Some other areas that are impacted by this type of parenting are: 


  • Emotional regulation: 

  • The child expects to receive what they want when they want it which can lead to stunted emotional regulation as adults. 

  • Defiance: 

  • They don’t comprehend hearing “no.” If they don’t get what they want, even in adulthood, it can lead to tantrums and excessive defiance. 

  • Passive Lifestyle: 

  • They tend to give up when they’re faced with challenges because they didn’t have to overcome them growing up due to their parents always handling the issues for them. 


  1. Uninvolved/Neglectful 

This is another parenting style that doesn’t need a whole lot of explanation. The parents have no rules or structure in place and they also do not provide affection for the child. The child is left to fend for themselves. 


The parent does not interact with the child often, they do not show interest in their lives, and they give no attention to their well-being beyond the necessities (sometimes not even that). 

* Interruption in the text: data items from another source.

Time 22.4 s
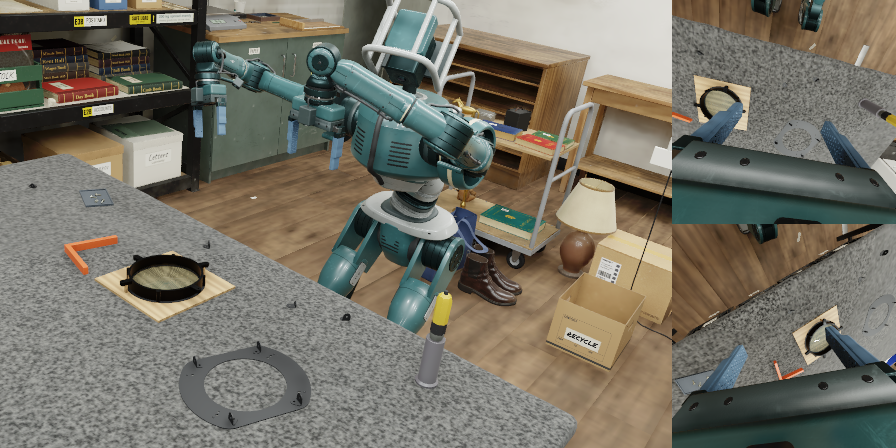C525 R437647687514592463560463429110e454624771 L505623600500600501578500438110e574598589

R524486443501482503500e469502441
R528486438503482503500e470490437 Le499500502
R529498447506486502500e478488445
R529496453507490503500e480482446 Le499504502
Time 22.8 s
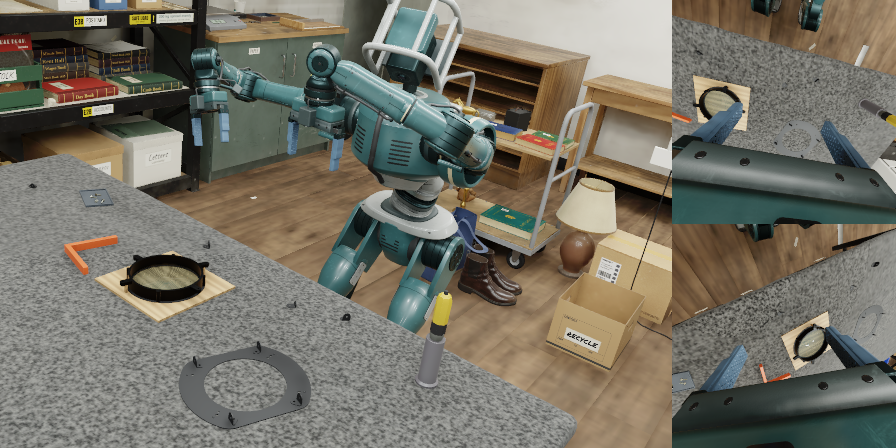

As one can imagine, this has ample effects on the child’s development. It can lead to depression, isolation, issues with emotional regulation, anger issues with delinquent behaviors, and physical harm due to lack of nutrition. 


In adulthood they will typically struggle with emotional attachment, may be very sexually active, be isolated from society, and may struggle with taking part in society. 


You most likely don’t fit into one of these categories perfectly. However, if you notice aspects from one parenting style that you like, try implementing it more in your day-to-day interactions. Or may be a style that you embody right now that you don’t particularly love, this is when diving in with a counselor may be helpful to see why you embody that style and how you can go about changing it. 


As we all know, no parent gets it right every time, but we can keep in mind that we don’t have to stay “stuck” in our ways either.